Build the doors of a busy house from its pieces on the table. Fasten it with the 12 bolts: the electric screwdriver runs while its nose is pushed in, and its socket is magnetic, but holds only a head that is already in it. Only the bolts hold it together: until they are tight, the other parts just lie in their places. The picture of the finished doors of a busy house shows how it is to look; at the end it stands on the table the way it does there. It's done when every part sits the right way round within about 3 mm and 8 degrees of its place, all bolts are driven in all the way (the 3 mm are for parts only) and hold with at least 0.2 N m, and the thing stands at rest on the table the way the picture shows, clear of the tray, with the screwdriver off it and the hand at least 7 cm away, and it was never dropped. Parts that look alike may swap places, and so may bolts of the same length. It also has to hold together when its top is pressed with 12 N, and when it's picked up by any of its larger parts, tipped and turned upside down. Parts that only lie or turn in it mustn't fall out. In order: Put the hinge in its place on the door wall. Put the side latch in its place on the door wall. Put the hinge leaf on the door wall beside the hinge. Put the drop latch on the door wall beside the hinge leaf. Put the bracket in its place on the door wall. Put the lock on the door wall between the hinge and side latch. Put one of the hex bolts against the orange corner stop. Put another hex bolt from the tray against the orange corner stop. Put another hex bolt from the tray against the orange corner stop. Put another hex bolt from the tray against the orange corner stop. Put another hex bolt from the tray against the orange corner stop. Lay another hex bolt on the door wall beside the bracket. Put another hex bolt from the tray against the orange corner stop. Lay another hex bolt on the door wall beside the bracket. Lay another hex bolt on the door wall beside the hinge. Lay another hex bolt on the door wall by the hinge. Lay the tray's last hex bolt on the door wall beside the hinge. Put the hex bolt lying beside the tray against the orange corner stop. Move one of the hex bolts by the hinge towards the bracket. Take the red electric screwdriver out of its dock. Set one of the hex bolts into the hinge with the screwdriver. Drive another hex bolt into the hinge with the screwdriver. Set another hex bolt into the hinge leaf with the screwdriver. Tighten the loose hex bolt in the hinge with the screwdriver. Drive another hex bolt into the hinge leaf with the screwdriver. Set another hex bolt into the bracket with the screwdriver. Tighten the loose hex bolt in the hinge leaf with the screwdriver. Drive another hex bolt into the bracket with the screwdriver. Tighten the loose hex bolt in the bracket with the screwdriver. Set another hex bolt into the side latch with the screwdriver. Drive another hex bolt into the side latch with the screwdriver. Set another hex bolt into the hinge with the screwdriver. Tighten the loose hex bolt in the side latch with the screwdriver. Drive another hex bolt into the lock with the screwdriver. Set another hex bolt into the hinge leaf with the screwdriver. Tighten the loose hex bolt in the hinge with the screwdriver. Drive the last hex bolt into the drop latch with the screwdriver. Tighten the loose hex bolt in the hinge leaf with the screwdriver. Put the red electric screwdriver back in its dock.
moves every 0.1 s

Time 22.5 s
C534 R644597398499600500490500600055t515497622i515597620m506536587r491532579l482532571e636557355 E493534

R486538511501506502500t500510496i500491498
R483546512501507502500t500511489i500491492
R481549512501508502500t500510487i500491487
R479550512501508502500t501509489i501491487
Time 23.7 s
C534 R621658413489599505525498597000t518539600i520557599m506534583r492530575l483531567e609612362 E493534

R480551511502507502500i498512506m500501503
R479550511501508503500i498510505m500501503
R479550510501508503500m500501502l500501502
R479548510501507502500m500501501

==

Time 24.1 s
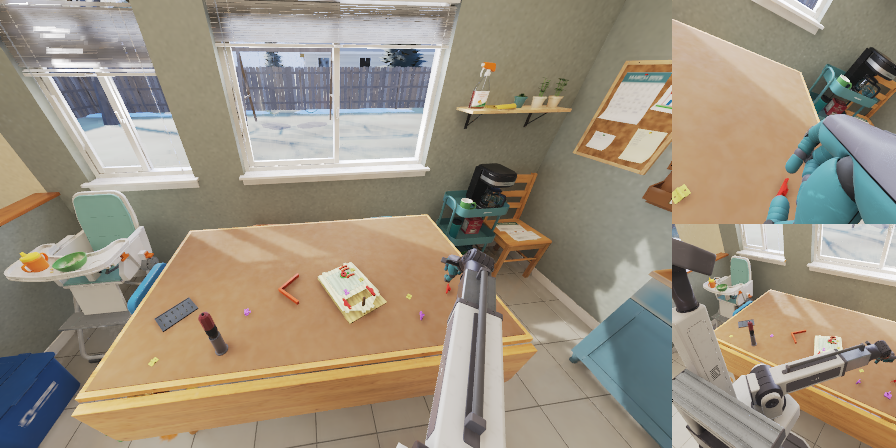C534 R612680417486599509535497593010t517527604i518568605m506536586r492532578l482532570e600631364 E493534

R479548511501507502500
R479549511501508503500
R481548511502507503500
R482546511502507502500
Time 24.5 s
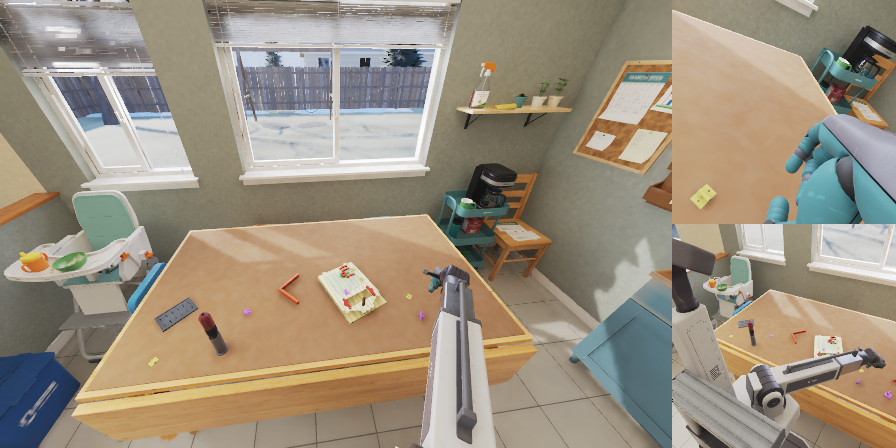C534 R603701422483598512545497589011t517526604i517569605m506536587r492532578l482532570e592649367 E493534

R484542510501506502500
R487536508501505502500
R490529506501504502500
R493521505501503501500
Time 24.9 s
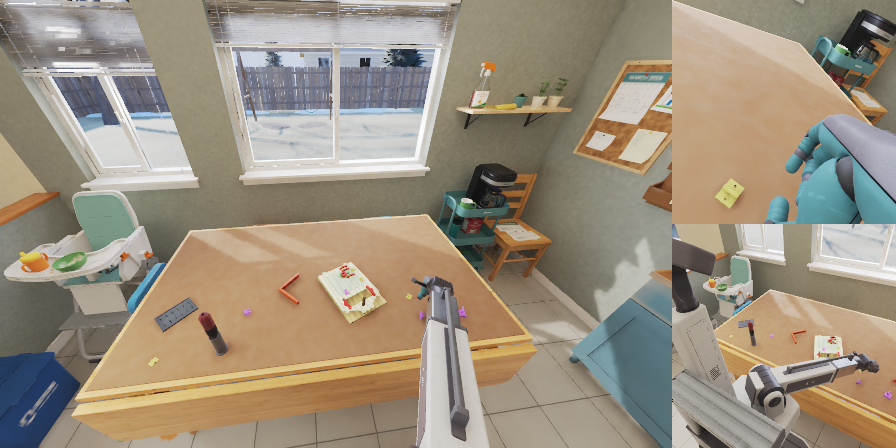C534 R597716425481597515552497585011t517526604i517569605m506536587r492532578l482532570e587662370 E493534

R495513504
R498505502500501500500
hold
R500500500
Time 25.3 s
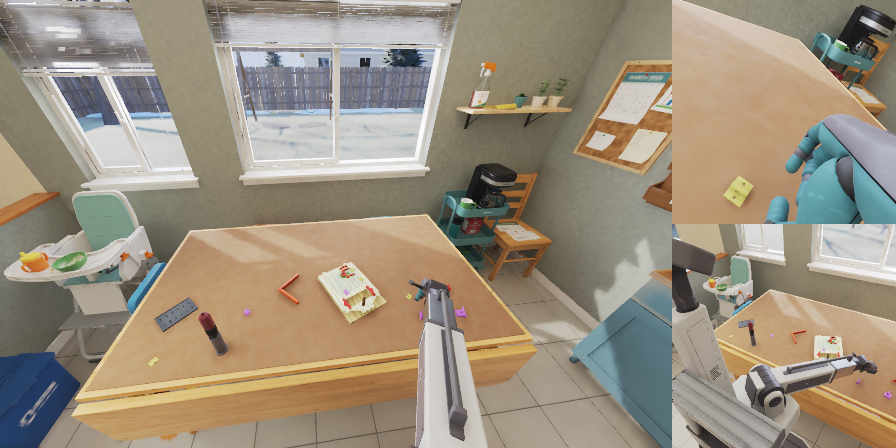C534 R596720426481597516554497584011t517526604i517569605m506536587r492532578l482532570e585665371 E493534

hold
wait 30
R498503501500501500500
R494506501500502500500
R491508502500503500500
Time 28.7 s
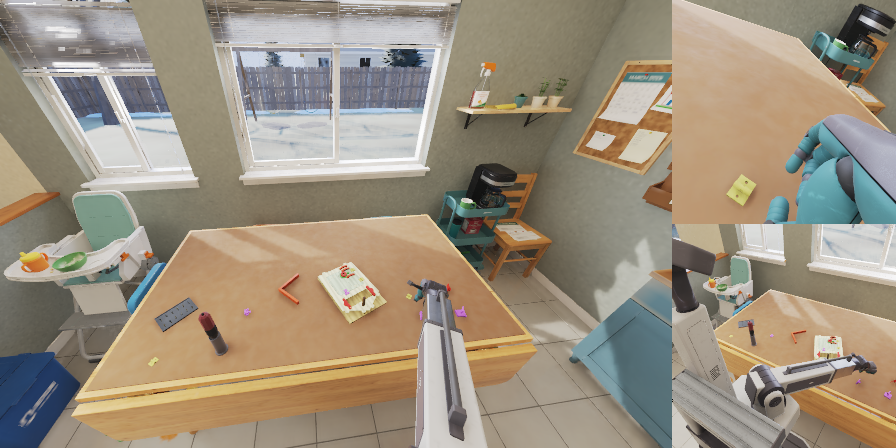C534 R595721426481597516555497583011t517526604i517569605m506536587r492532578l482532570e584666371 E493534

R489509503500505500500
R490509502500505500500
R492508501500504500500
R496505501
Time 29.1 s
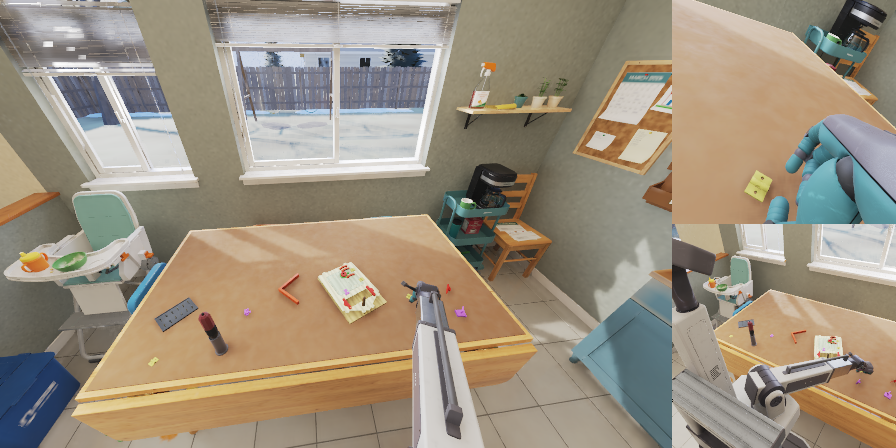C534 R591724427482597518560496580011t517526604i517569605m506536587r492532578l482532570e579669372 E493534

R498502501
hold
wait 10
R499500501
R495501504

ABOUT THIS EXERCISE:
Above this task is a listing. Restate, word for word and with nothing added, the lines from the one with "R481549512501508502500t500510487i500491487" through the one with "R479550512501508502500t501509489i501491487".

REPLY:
R481549512501508502500t500510487i500491487
R479550512501508502500t501509489i501491487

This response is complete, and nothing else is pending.